光学 精密工程, 2018, 26 (11): 2732, 网络出版: 2019-01-10
小孔隙率碳纤维复合材料的富树脂超声检测
Ultrasonic detection of rich-resin in low-porosity CFRP
小孔隙率碳纤维复合材料 富树脂 变分模态分解 Otsu多阈值 多视图成像 软件开发 low-porosity Carbon Fiber Reinforced Plastic(CFRP) rich-resin variational mode decomposition multi-threshold Otsu method multi-view imaging software development
摘要
针对孔隙率接近0的小孔隙率碳纤维复合材料(Carbon Fiber Reinforced Composite, CFRP)的富树脂检测需求, 提出富树脂超声检测技术。对超声检测信号中的噪声消除方法、衰减抑制方法和富树脂检测的多视图成像技术进行研究, 并开发小孔隙率CFRP富树脂超声检测软件。首先提出共振频率估计方法, 通过低通滤波抑制高频随机噪声。其次根据频率差异, 应用变分模态分解算法分离并消除共振结构噪声, 提取低频成分。该低频成分包括表面回波、底面回波、富树脂反射信号和由层间反射信号、材料散射噪声等构成的相干噪声。再次, 引入瞬时幅值比修正低频成分的幅值衰减并描述被检测小孔隙率CFRP的局部反射能力。最后, 应用Otsu多阈值方法自适应获得富树脂识别的阈值, 消除相干噪声的影响, 完成富树脂识别。进一步对小孔隙率CFRP的超声检测结果进行多视图成像, 在三维视图、C扫描视图和B扫描视图内识别富树脂。结果表明: 变分模态分解的分量数为2, Otsu多阈值的类别数为3时, 能够准确识别小孔隙率CFRP超声检测信号中的富树脂反射信号; 采用0.15作为多视图成像的阈值, 可简洁有效地描述富树脂在小孔隙率CFRP中的分布。
Abstract
To satisfy the demand of rich-resin defect detection in the so-called low-porosity carbon fiber reinforced composite (CFRP) with porosity close to zero, an ultrasonic testing methodology was proposed in this article. The denoising methods, attenuation suppression method, and 3D imaging technology for rich-resin identification are investigated, and low-porosity CFRP rich-resin detection software was developed. The rich resin was detected in four steps. First, the resonant frequency was estimated, and the high-frequency stochastic noise was suppressed. Second, variational mode decomposition (VMD) was used to separate the resonant structure noise and extract the low-frequency component.
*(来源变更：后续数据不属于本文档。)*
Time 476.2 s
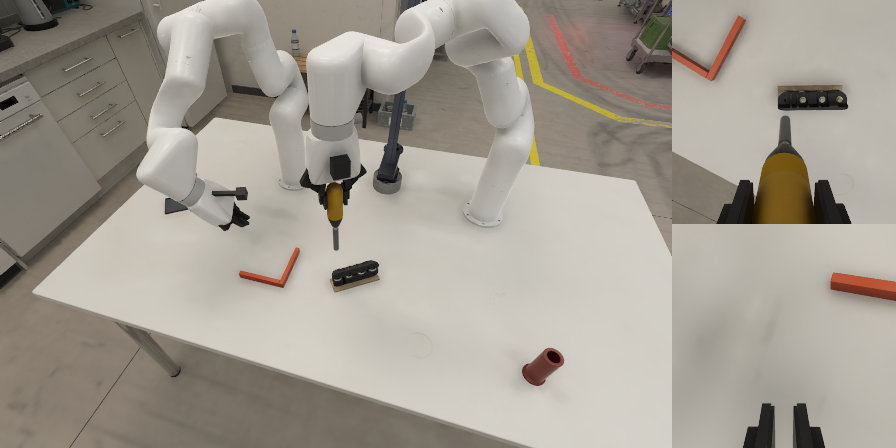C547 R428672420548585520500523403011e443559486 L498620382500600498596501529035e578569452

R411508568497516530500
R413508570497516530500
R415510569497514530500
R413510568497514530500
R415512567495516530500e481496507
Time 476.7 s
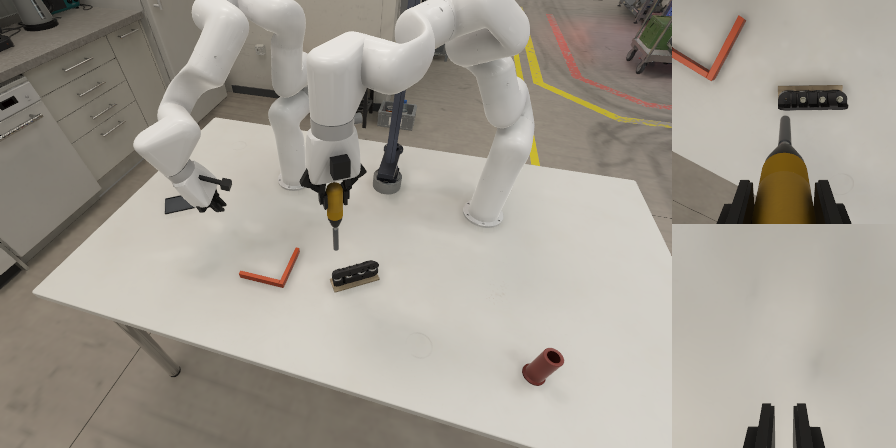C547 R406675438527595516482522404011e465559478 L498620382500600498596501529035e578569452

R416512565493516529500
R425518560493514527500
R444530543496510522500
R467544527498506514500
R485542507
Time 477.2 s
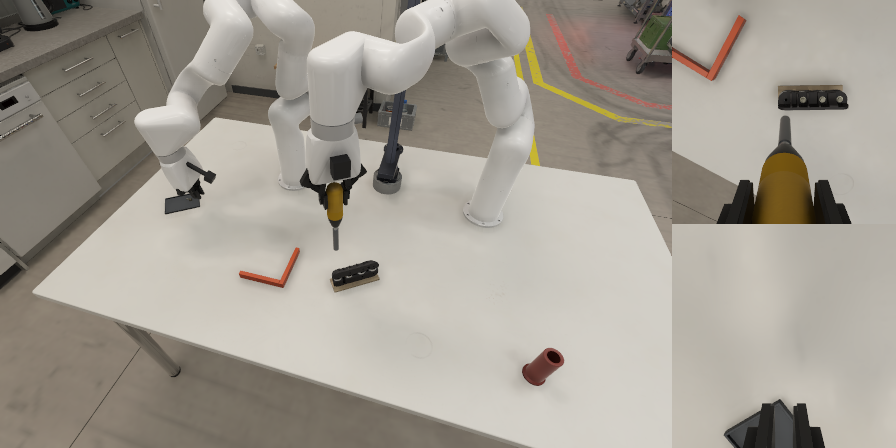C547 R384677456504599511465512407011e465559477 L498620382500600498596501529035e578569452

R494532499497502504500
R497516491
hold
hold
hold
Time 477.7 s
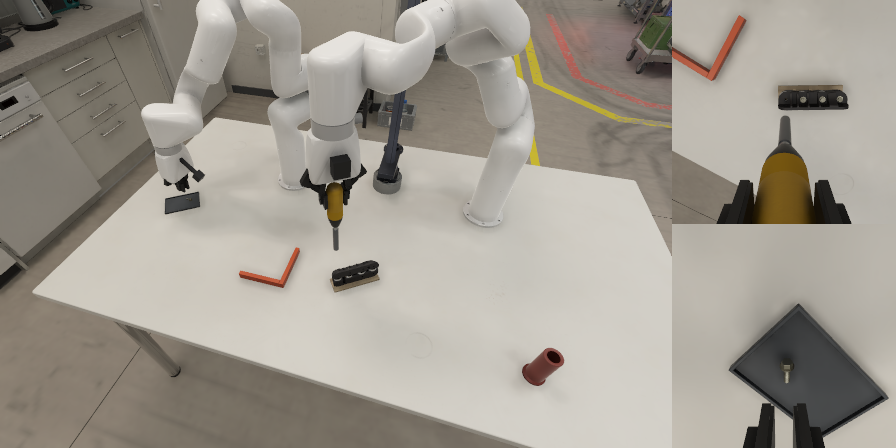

The low-frequency component consisted of the front-wall echo, back-wall echo, rich-resin reflection signal, and remaining coherent noise made up of the interlayer reflection signals and material scattering noise. Third, the instant amplitude ratio was introduced to correct the envelop attenuation of the low-frequency component and describe the local reflectivity of the low-porosity CFRP. Finally, the multi-threshold Otsu method was used to search the threshold of the rich-resin detection, resulting in the elimination of interference and finishing the detection of rich resin. Further, multi-view imaging was performed on the test results, and the rich resin was identified in the 3D, C-scan, and B-scan imaging processes. The experimental results show that when the VMD mode was set to two and the classes in the multi-threshold Otsu method are set to three, a rich-resin reflection signal can be detected. When the threshold in the multi-view imaging is set to 0.15, the rich resin can be effectively characterized.
曾祥, 杨辰龙, 周晓军, 滕国阳. 小孔隙率碳纤维复合材料的富树脂超声检测[J]. 光学 精密工程, 2018, 26(11): 2732. ZENG Xiang, YANG Chen-long, ZHOU Xiao-jun, TENG Guo-yang. Ultrasonic detection of rich-resin in low-porosity CFRP[J]. Optics and Precision Engineering, 2018, 26(11): 2732.